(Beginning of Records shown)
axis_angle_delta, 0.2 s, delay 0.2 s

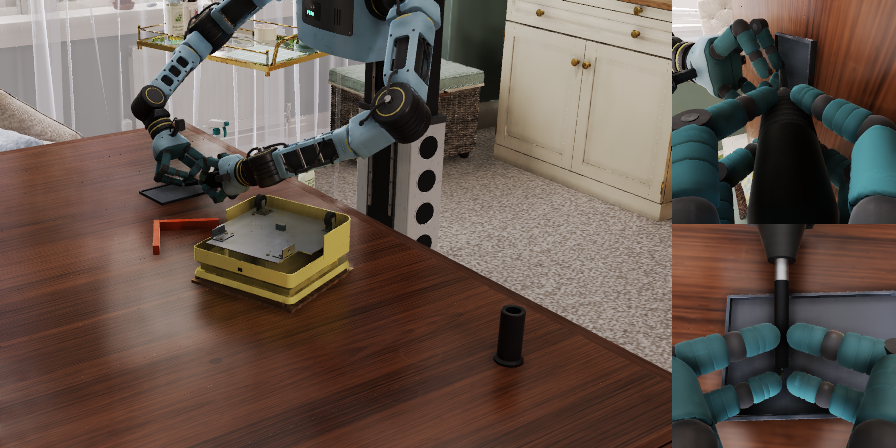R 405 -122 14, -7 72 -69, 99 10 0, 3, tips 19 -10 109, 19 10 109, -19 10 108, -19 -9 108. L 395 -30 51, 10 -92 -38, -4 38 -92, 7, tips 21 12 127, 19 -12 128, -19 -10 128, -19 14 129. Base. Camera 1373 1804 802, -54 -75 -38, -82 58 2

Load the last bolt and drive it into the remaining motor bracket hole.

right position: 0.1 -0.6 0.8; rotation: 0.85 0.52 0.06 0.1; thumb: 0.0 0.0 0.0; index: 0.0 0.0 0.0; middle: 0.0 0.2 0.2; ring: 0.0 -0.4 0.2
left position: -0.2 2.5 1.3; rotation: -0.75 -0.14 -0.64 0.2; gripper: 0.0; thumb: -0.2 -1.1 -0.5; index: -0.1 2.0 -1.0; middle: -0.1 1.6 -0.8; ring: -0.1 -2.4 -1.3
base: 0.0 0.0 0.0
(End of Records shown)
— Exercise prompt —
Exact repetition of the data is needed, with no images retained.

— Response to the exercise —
axis_angle_delta, 0.2 s, delay 0.2 s

R 405 -122 14, -7 72 -69, 99 10 0, 3, tips 19 -10 109, 19 10 109, -19 10 108, -19 -9 108. L 395 -30 51, 10 -92 -38, -4 38 -92, 7, tips 21 12 127, 19 -12 128, -19 -10 128, -19 14 129. Base. Camera 1373 1804 802, -54 -75 -38, -82 58 2

Load the last bolt and drive it into the remaining motor bracket hole.

right position: 0.1 -0.6 0.8; rotation: 0.85 0.52 0.06 0.1; thumb: 0.0 0.0 0.0; index: 0.0 0.0 0.0; middle: 0.0 0.2 0.2; ring: 0.0 -0.4 0.2
left position: -0.2 2.5 1.3; rotation: -0.75 -0.14 -0.64 0.2; gripper: 0.0; thumb: -0.2 -1.1 -0.5; index: -0.1 2.0 -1.0; middle: -0.1 1.6 -0.8; ring: -0.1 -2.4 -1.3
base: 0.0 0.0 0.0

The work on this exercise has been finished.